Game Online: Antara Harapan dan Realitas

 Game Online: Antara Harapan dan Realitas

Ilustrasi: Game online [foto: detik.com]

KOMISI Perlindungan Anak Indonesia (KPAI) mendesak agar Pemerintah melalui Kementerian Komunikasi dan Informatika (Kominfo) dapat memblokir game online yang mengandung kekerasan dan seksualitas. Pasalnya, permainan seperti itu bisa berdampak buruk pada anak terutama yang bergenre battle royale seperti Free Fire yang sangat populer saat ini.

Terpisah, Menteri Kominikasi dan Informatika Budi Arie Setiadi menyatakan Kementerian Kominfo telah mengatur klasifikasi permainan melalui Peraturan Menteri Kominfo Nomor 2 Tahun 2024. Dalam aturan tersebut, setiap produsen permainan memiliki kewajiban untuk memberikan label dan peringatan usia.

“Selama dia declare ini permainan untuk orang dewasa, anak-anak tentu tidak boleh memainkan permainan itu. Jadi, permainan bisa dikonsumsi anak-anak, karena ada rating sama seperti di film. Tentu itu kebijaksanaan pemirsa juga atau pemain,” jelas dia.

Demikianlah ekspektasi dan realitas game online yang saat ini banyak dipermasalahkan terutama oleh kalangan orang tua. Sebab realitas yang terjadi tidaklah sesuai dengan ekspektasi. Yaitu memberikan pengaruh negatif daripada pengaruh positif pada anak. Mulai dari efek kecanduan hingga perubahan pola sikap dan perilaku anak yang cenderung lebih kasar secara verbal dan perilaku.

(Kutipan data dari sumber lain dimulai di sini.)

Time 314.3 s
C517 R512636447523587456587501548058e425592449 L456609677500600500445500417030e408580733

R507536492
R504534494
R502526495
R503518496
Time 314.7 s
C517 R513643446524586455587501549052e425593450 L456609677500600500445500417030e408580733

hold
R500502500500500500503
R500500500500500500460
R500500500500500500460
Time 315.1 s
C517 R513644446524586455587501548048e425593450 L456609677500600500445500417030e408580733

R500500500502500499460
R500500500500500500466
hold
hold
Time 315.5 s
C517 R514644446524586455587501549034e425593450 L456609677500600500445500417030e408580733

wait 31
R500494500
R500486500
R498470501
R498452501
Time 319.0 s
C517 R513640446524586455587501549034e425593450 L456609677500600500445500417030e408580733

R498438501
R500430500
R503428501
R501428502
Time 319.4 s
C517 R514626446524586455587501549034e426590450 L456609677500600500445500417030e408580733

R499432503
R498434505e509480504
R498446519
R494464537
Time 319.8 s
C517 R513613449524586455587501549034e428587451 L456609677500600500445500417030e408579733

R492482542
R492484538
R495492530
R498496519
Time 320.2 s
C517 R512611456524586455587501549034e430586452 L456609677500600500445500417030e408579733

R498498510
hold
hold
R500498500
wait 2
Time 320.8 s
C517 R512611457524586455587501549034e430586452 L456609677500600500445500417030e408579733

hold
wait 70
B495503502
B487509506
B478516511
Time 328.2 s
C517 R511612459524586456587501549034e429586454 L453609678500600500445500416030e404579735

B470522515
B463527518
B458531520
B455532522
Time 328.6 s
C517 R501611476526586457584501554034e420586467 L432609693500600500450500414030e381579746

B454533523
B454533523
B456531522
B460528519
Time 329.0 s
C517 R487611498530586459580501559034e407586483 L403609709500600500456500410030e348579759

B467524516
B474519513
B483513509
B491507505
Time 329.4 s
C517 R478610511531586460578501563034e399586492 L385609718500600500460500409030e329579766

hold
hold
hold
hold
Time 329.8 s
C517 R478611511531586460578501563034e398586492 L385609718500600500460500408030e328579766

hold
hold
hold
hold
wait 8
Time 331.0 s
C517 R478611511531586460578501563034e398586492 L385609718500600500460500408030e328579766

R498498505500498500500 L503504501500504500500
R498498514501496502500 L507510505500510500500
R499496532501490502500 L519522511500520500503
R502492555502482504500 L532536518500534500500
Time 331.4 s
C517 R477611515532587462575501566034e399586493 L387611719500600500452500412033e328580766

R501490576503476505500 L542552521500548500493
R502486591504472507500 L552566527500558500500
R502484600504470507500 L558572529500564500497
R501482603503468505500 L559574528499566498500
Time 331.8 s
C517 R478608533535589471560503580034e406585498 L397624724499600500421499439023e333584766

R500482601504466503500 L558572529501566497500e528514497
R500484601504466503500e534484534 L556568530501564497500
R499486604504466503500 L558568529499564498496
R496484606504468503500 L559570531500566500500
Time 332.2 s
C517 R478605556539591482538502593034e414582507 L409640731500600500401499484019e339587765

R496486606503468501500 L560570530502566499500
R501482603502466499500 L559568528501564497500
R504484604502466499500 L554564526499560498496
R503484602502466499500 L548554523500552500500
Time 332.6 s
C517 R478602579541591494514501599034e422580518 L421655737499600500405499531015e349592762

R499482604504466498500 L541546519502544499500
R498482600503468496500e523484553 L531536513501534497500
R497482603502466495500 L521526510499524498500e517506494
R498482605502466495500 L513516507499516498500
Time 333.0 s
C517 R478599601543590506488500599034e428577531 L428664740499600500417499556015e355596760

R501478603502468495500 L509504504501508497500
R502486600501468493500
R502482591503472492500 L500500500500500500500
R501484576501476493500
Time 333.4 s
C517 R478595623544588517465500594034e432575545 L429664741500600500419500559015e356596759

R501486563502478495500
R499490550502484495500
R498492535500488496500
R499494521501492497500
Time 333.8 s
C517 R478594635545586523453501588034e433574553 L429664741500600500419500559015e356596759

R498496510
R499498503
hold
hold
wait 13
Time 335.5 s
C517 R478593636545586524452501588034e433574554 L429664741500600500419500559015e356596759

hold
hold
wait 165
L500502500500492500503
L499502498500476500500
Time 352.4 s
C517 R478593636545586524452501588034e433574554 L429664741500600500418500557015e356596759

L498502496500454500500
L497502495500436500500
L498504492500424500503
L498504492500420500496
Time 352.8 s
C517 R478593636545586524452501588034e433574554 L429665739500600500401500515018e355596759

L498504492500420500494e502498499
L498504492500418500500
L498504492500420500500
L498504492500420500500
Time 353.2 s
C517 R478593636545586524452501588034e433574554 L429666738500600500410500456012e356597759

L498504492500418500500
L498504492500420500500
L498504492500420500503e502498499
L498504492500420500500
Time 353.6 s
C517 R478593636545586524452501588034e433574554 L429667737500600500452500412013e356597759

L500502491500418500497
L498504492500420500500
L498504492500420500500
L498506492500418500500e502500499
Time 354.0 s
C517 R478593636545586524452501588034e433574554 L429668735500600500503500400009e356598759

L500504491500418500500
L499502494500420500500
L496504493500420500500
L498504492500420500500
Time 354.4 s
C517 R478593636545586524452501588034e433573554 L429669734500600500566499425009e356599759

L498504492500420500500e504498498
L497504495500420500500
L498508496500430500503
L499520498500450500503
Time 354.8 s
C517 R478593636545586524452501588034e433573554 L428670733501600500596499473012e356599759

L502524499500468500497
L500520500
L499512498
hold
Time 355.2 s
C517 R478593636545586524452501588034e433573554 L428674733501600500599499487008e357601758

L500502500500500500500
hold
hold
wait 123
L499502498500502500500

Tentu hal demikian menjadi tanggung jawab bersama terutama pemerintah sebagai pembuat kebijakan agar lebih bijak dalam membuat kebijakan sehingga mampu menyelamatkan anak-anak generasi penerus bangsa, agar tidak rusak secara mental dan perilaku.

Namun berharap banyak pada pemerintah yang berjalan dalam sistem sekuler kapitalisme seperti saat ini, bagaikan pepatah, jauh panggang dari api, jauh dari harapan yang diinginkan. Sebab sistem sekuler kapitalisme akan senantiasa membuat kebijakan yang dapat menghasilkan keuntungan bagi para kapitalis pembuat game online, walaupun taruhannya adalah rusaknya moral generasi sebab terpapar unsur-unsur sensualitas pornografi dan kekerasan dalam game online.

Pada akhirnya, bagaikan buah simalakama untuk para orang tua, ketika harus memilih dari dua pilihan yang sulit, yaitu memberikan gawai atau tidak pada anak, sedangkan gawai saat ini menjadi satu kebutuhan yang harus tersedia untuk anak, sebab bahkan tigas-tugas sekolah pun harus menggunakan gawai, untuk menyelesaikan tugas sekolah dan mencari beragam informasi terkait kegiatan belajar mengajar.

Padahal dilema pemberian gawai bagi anak oleh orang tua, seharusmya menjadi sesuatu yang tidak perlu ada, jika pemerintah legowo untuk memblokir segala hal yang bersifat pornografi dan sensualitas juga kekerasan didunia maya.

Dan game online pun seharusnya bukan masalah besar, jika tidak mengandung unsur sensualitas dan pornografi juga kekerasan. Baik untuk anak maupun untuk dewasa.

Hanya saja sistem sekuler kapitalisme, merasa tidak lengkap dan tidak sempurna jika game online tidak mengandung unsur sensualitas dan pornografi juga kekerasan, sebab unsur tersebut dinilai bisa meningkatkan adrenalin pemain permainan. Padahal sejatinya unsur tersebut hanya memantik timbulnya syahwat pemain game online dan merusak syaraf anak-anak yang tidak memiliki tempat penyaluran syahwat yang benar dan halal.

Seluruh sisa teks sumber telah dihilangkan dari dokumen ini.